Rafael Espinosa / Alejado de la ciudad vivía un hombre solitario. Con esfuerzo había comprado muebles que acomodaba a su gusto. Un día encontró casi vacío su modesto hogar; le habían robado. Era un ermitaño capaz de superar cualquier adversidad con su paciencia inquebrantable.
Sin
lamentar la situación, trabajó para comprarse nuevamente sus enseres
colocándolos con tal pulcritud mejor que como estaba antes.
Una
tarde encontró abierta la puerta de su choza y al pasar por su patio arreglado
con plantas y flores de ornato, descubrió que otra vez le habían robado. Su
ropa regada por todos lados, los trastos en el suelo, sin la televisión, la
estufa ni el cilindro de combustible para cocinar. Decidió reponer lo robado y
antes de irse al trabajo resolvió dejar la puerta abierta con un mensaje en
papel sobre la mesa.
“No
sé quién seas. Te doy la oportunidad de que uses mis cosas pero no te las
lleves.
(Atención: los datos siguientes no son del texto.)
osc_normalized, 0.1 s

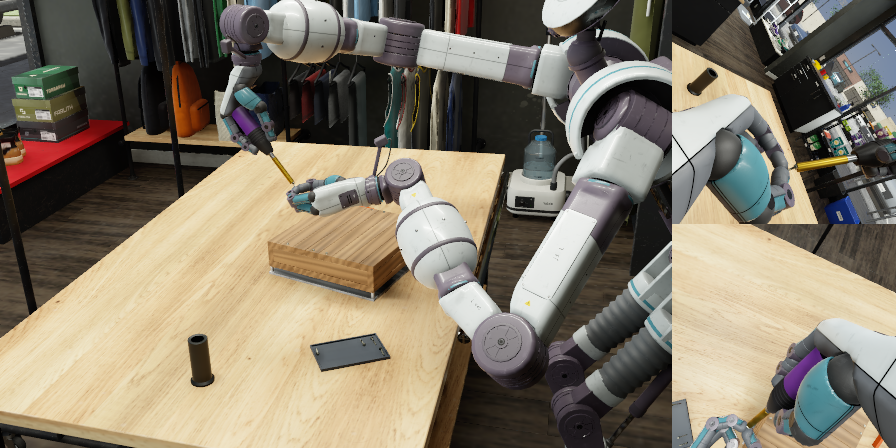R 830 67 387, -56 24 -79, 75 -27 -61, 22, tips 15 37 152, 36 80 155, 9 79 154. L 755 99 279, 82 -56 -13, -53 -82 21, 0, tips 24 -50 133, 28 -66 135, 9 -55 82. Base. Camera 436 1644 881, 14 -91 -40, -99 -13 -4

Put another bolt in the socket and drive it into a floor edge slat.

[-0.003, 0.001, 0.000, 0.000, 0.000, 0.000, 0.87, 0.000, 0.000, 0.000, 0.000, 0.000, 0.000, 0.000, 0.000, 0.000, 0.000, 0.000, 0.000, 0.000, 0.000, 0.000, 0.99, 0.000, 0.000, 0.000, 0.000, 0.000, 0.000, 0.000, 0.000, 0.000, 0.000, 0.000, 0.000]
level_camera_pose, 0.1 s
Siempre me voy a las ocho de la mañana y regreso a las cuatro de la
tarde, por si acaso te disgusta encontrarnos”.
Esa
tarde, Ponciano cuando cruzó el patio con la tranquilidad de un rumiante hacia
su corral, se detuvo bajo el dintel de la puerta y observó todo en su sitio.
Hizo un gesto de alivio.
Sobre
la mesa había una respuesta en el papel que había dejado.
“Es
muy gentil de su parte”, respondió el desconcido procurando modales
morigerados.
Ponciano
caminó hacia la cocina y se encontró un omelet caliente en la sartén. Pensó en
comérselo, sin embargo, por desconfianza, lo tiró en el jardín. Las hormigas
hicieron un festín sin dejar rastros.
A
la mañana siguiente, Ponciano volvió a dejar abierta la puerta y escribió:
“Agradezco su amabilidad, pero no me gusta el omelet”.
“No
se preocupe, las hormigas seguramente descansan con el vientre abultado y
tendrán comida hasta el invierno”, respondió el desconocido en un papel sobre
la mesa.
Con
el tiempo, Ponciano se acostumbró a esta monotonía de compartir con libertad el
mismo techo con el desconocido. No obstante, un día, amaneció enfermo y no fue
a trabajar. Al advenedizo se le hizo extraño encontrar la puerta cerrada, se
paseaba por el patio hasta que decidió violar el picaporte.
El
suave sonido de sus pasos se detuvo en la sala y en medio de aquel silencio
sepulcral, el extraño miraba hacia todos lados.
Ambos
sentían el temor de que se hicieran daño en el encuentro, sin embargo, Ponciano
estaba indispuesto como para incorporarse de su lecho y defenderse de cualquier
ataque.
―¿Quién
anda ahí? ―sonó la voz de Ponciano, mezclada con estertores, detrás de la
cortina que dividía la sala de su cama.
El
desconocido sintió alivio al notar que se trataba de un hombre de edad. Se
animó a caminar y apartar con precaución la cortina. Inefable fue el asombro
que ambos experimentaron al verse cara a cara.
Eladio
sintió una descarga galvánica que estuvo a punto de caerse al tiempo que soltó
la cortina. Con el rostro contrito bajó la mirada, mientras que Ponciano
expresó con asombró.
―¡Hijo!
¿Eres tú, Eladio? ―.
Se
formó un silencio.
―Yo…
―titubeó―, no sabía que era tu casa ―dijo al fin.
―No
te apures hijo; pasa ―le invitó haciendo un esfuerzo por la tos que lo
agobiaba.
Eladio
corrió la cortina y se hincó ante el lecho de Ponciano.
―Perdóname
padre; yo… ―intentaba hablar mientras que le rodaban lágrimas sobre las
mejillas.
―No
me des explicaciones, hijo, tenías 15 años cuando te fuiste de casa y desde esa
vez no supe más de ti ―lo estrechó sobre su pecho con ternura y Eladio
correspondió con temblorosos suspiros.